Я сам много потом об этом думал. Вообще, что же по-настоящему важно? Важно, пожалуй, – это первый поцелуй. Или даже первый привет. Ты не ждешь, а тебе – привет. Но не как в школе, а как на войне. Потому что мы сейчас и есть на войне. И смерть здесь – настоящая женщина, перед вечным сном обязательно передает воздушный поцелуй. Или хотя бы привет. Вот, думаю, Артем и получил этот привет сейчас. Вот и Мовчан также расценил этот случай. Как он мне говорил потом, что, мол, странно, но именно с этого момента – момента привета от смерти – он и обрел полный покой.
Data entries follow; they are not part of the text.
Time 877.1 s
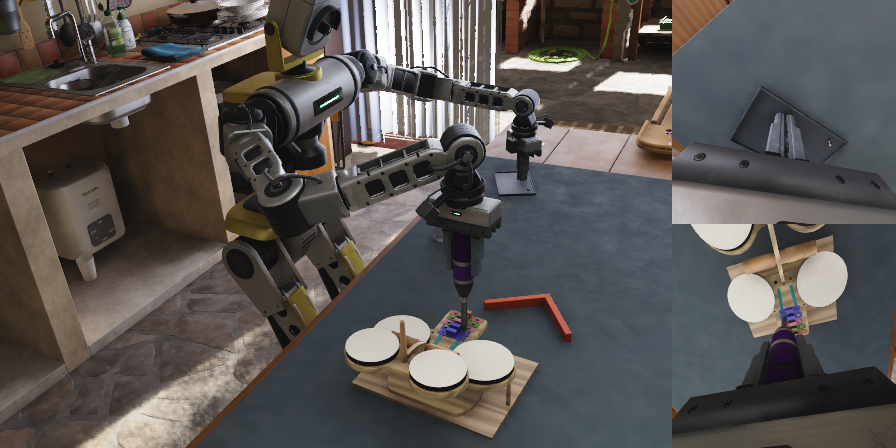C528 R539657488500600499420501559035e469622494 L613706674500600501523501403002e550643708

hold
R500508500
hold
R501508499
Он словно выиграл вторую жизнь. И при этом не потерял первую.

Мы с ним оглянулись по сторонам – никто не бежит на нас. Пространство до самого боя пусто. Значит, шальная была пуля!
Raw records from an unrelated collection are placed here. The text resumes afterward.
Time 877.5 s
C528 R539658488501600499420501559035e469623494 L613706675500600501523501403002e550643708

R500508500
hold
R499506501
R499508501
Я ему сразу приказал: «Задницей к тропе, головой к дороге, живо!» Перевернувшись, Артем направил дуло в сторону долины. Близкие вспышки боя становились все ярче. Тут у меня затрещала рация: командир всей группы приказывал переместиться левее, куда теснили караван. Пока я обдумывал, как это лучше сделать, Мовчан выбросил руку, нащупал дырочку и попытался достать пулю. Но грунт был прочен. Не вышло. Жалко – пуля была его. А не наоборот. И останется теперь его навсегда. Он все думал потом: «Как же я отодвинулся в сторону?» Терзался от такого вопроса, не зная, что ответить на такой вопрос нельзя. Только догадки.

Вскоре мы все вскочили и побежали. Ко второму изгибу тропы. Здесь мы и встретили остатки каравана. Верблюды, обезумевшие от стрельбы и света ракет, неслись галопом. Два «духа» бежали рядом, прячась за огромными колышущимися животами.
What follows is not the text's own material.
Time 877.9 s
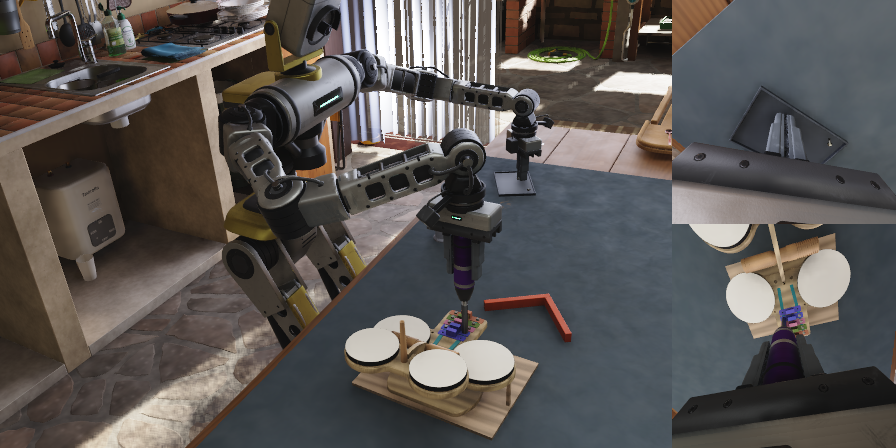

Оба «духа» попали в ловушку, но один все-таки сбежал, пропал, а другому именно Мовчан влепил пулю над самым обрывом. Как он потом говорил, такую же пулю.

Караван, который мы захватили, был так себе: стрелковое оружие. Да еще эти снаряды от безоткатных орудий и минометов. Но дело было сделано.

Все проголодались, пайки разложили прямо на песке. Сидели у вертолета «МИ-8», жевали. А он не сидел, бродил по кругу. Ему не до еды. Он – ни в какую. Выворачивало – ужасно, ужасно – ведь убил человека. Потом он опять кружил, как чокнутый, по твердому песку и удивлялся, как быстро, в сущности, он сам втянулся в новую и страшную жизнь. Все они в нее втянулись, и теперь ею жили. Другой не было. Та, другая, осталась в прошлом: у одних – среди золотых хлебных нив под Краснодаром или среди чистых рек у Красноярска, у других – среди зеленых мандариновых плантаций Абхазии, у третьих – в тени виноградников Молдавии, у четвертых – в прохладе прибалтийских дюн, у пятых – среди высоких трав Поволжья, у шестых, у десятых…

Всех не перечислишь. У всех она осталась, и все сейчас здесь. Так он рассуждал. Я, примерно, конечно, воспроизвел его мысли. Впрочем, сам, док, можешь с ним поговорить.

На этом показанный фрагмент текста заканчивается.